Он достал бумажник и, порывшись, извлек тысячерублевую купюру. Данил закатил глаза.
  - Ну бля, стодолларовой нету, поэтому и понты у нас бюджетные – Ростик свернул купюру трубочкой и, вставив в ноздрю, одним движением запылесосил весь порошок со стола – ух, ****ь, сочно нос дерет, аж слезы потекли.
  - *** ты Суворов, я пожалуй действительно лучше десновтирательством – Данил опрокинул фольгу в рот и немного потер об язык. Вкус был ужасно горьким, он еле сдержался, чтобы не выплюнуть кашицу из порошка и слюны и, слегка погоняв ее во рту, торопливо запил остатками чая.

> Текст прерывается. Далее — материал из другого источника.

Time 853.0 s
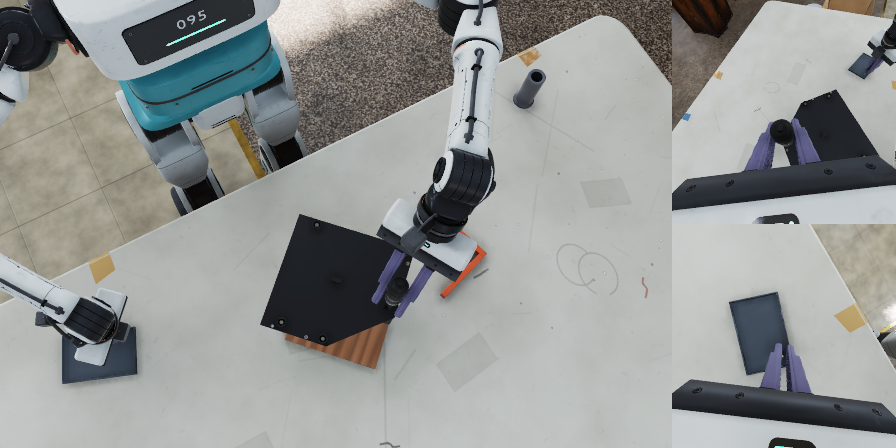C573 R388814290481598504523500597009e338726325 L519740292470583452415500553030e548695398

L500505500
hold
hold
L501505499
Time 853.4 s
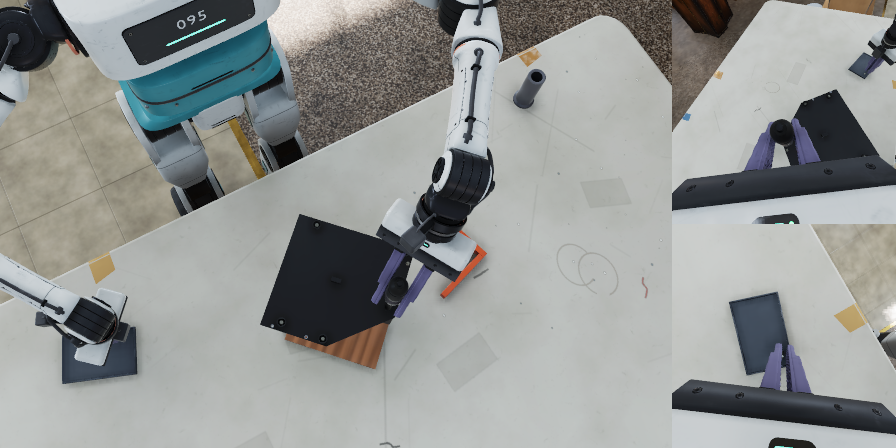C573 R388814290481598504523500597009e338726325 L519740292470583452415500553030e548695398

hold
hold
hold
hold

  - Ну все, теперь ты сидишь и ждешь полчасика, а я кажется уже – Ростик поморгал и уставился на ковер. Данил откинулся в кресле и стал прислушиваться к своим ощущениям, машинально наблюдая за Ростиком. Тот сперва пересел с кресла на пол и начал молча разглядывать свой постер. Затем через несколько минут  достал наушники и, включив плеер, продолжил сидеть напротив плаката, но уже с закрытыми глазами и, почему-то, нахмурившись. Спустя непродолжительное время Данил и сам почувствовал изменения. Внимание невидимым течением начало сносить к углу комнаты. Данил послушно повернул голову и принялся разглядывать текстуру обитых вагонкой стен. Десятки солнц-сучков пульсировали, от них расходились волны по всей поверхности и, сталкиваясь, образовывали вычурные папиллярные узоры – как будто кто-то приложил гигантскую многопалую руку и накачивает весь дом непрерывным потоком энергии. Взгляд заскользил по стене, ускоряясь на гладких участках и притормаживая на шершавых, помедлил немного и перескочил на обивку дивана. Там тоже было на что посмотреть: каждая ворсинка жила отдельной жизнью, на сотни, тысячи километров раскинулись шевелящиеся леса. Воображение стало дорисовывать города на солнечной стороне дивана, проплешинами на обивке разлились великие озера, а складки расчертили маленький мир горными хребтами. Данил завороженно следил за жертвоприношением на главной пирамиде города, раскинувшегося на самом краю подлокотника, и, уже слившись с телом обезумевшего раба, готов был прыгнуть в полуметровую пропасть, когда Ростик вдруг резко поднялся и скинул наушники.
  - Давай прогуляемся пока светло, там погода охуенная – он глянул на Данила, в оцепенении сидевшего на краю дивана и понимающе улыбнулся – древние цивилизации от тебя никуда не уползут, пошли фиксировать настоящее.

5

  Ебучая волшебная дверь снова изменила восприятие. Память немного потухла, зато слепящим прожектором зажглось внимание. Данилу показалось, что он следит за каждой травинкой и каждым листком дерева. Любая песчинка въедалась в мозг и занимала в нем свое место – мир словно перешел в сверхчеткое разрешение, в фокус настойчиво лезли сразу все детали. Наравне с внешним миром загорелся и внутренний – вялые утренние мысли гудели разбуженным ульем. Каждая мысль стремилась на первый план и заставляла думать именно ее, быстро доводила себя до абсолюта, закрашивая собой весь спектр, и так же быстро тускнела и становилась незначительной мыслишкой, на смену которой уже лезла новая.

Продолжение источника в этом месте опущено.